Mothers+Teenage Girls+ Food=CHALLENGING – (and what you can do about it)

Mothers+Teenage Girls+ Food=CHALLENGING – (and what you can do about it)

Today we are going back to the basics. If you want your daughter feeling her best emotionally and physically she needs to maintain a healthy diet.

This means that she starts her day with a healthy breakfast; this would not be a doubleshot expresso. She would drink plenty of water, eat healthy snacks, and not skip meals.

You want her staying away from simple sugars found in cookies, cakes, candy and ice cream since they give a quick spike of energy but result in a quicker drop which leads to emotional slumps and concentration problems.

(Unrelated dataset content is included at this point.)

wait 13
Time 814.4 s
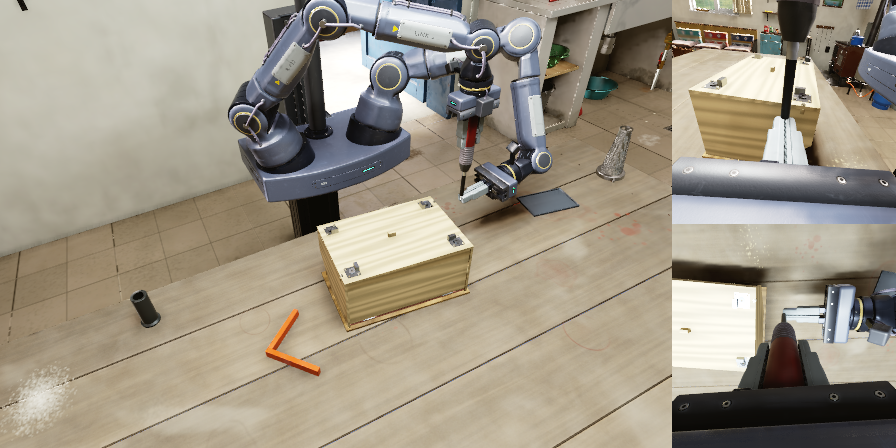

You can make a huge difference in your teen’s life by understanding that she needs “brain foods” like glucose, the brain’s fuel, which comes from complex carbohydrates such as whole grains, nuts, vegetables, and fruits.

A steady supply of glucose keeps physical and emotional energy stable and helps the teenager be able to concentrate and pay attention. A third of their diet should be complex carbohydrates.

Your teen also needs proteins, the brains building blocks which generates new brain cell connections and builds new neural pathways. Protein converts into amino acids which convert into neurotransmitters that carry messages from one brain cell to another. Essential amino acids are–eggs, meat, fish, dairy products like mild cheese and yogurt and quinoa.

At this point some of you are ready to throw a tomato at me.

I can hear you saying, “Easier said than done!

This is because Mothers+Teenage girls+ Food=CHALLENGING. Trying to help your daughter eat a healthy diet can be a huge limbic time bomb.

Here’s why. Her eating is erratic. Even if you make her a good breakfast she may not eat it. You watch her binge on chips and queso, french fries, mac and cheese (and other yellow food), cookies, ice cream, frappucinos–basically anything with lots of sugar, salt, and fat.

Then you hear her the next day wailing and screaming, “I’m so fat.”

This is where the undeveloped prefrontal cortex is not helping, demonstrated by her poor impulse control and disconnection from cause and effect, and long term consequences.

Though there are many girls who can eat a large bag of chips and a pound of skittles and not gain weight, they still will not function at their best without receiving the steady intake of glucose and protein.

Here’s the setup. Your daughter is crying her eyes out and you try to be helpful. You offer her some practical advice like, “Honey, you can lose that weight by eating healthy and taking small portions.” Instead of saying, “thanks mom.” She slams the door and starts screaming obscenities at you.

This is because the majority of teenage girls are under horrid pressure to have perfect bodies which only exists on photo shopped models. Their body shame is right beneath the surface. One comment from you is like a pin that pricks a mountain of shame. This is tricky territory to maneuver but here are some things that can be helpful.

Proactive Strategies

  • Keep the refrigerator stocked with healthy snacks like fruits and vegetables. Keep binge foods like chips, cookies, and candy out of the house except for special occasions.
  • Model healthy eating.
  • Educate your daughter about the benefits of a healthy diet especially how it impacts her brain.
  • Have an attitude of compassion and not criticism towards your daughters eating habits.
  • Avoid power struggles with your daughter over food especially at meal times.
  • Be careful not to give her positive feedback for being skinny. Give her positive feedback for eating healthy
  • If you are concerned that she has an eating disorder get professional help. A dietician can help her create a healthy food plan and frees you from the power struggle. A licensed therapist can help her work through the emotional issues surrounding food.